Because of these causes of variability in their output, simple vaporisers cannot generally be provided with a scale indicating the concentration of anaesthetic being delivered. Most merely have some qualitative scale such as Off to On, or 0 to 10. Adjustments to the vaporiser can only be made on the basis of the response of the patient, as judged by changes in the plane of anaesthesia.


The major advantage of simple vaporisers is their relatively low cost. Many are also designed to have a low internal resistance which allows them to be used as draw-over vaporisers.

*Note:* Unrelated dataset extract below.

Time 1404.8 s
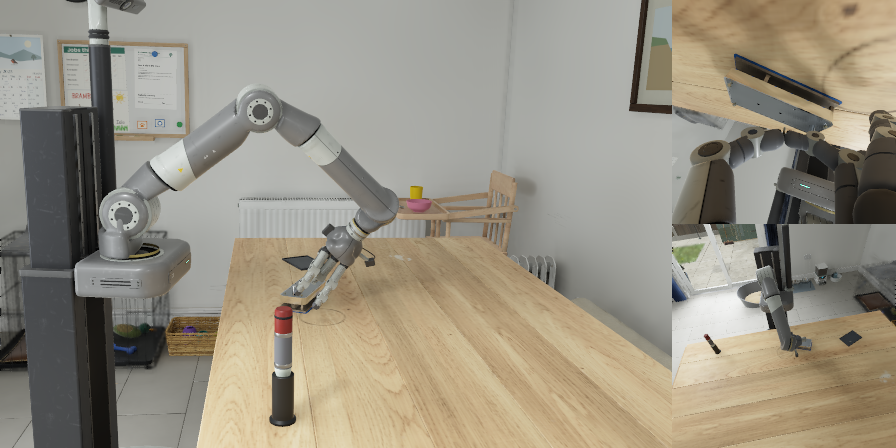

Although simple vaporisers may in principle be used to vaporise any agent, the large difference in the saturated vapour pressure of different anaesthetics presents some practical difficulties. For example, vaporisers intended for use with halothane or isoflurane are designed to be relatively inefficient in order to produce a maximum output of around 3%. The disadvantage of simple vaporisers is their unknown and variable output. The rapid changes in depth of anaesthesia which may be achieved with halothane and isoflurane may cause major difficulties to occur if their concentration is not known.

Precision vaporisers incorporate mechanisms to compensate for these effects. Their output is reasonably constant over a wide range of conditions.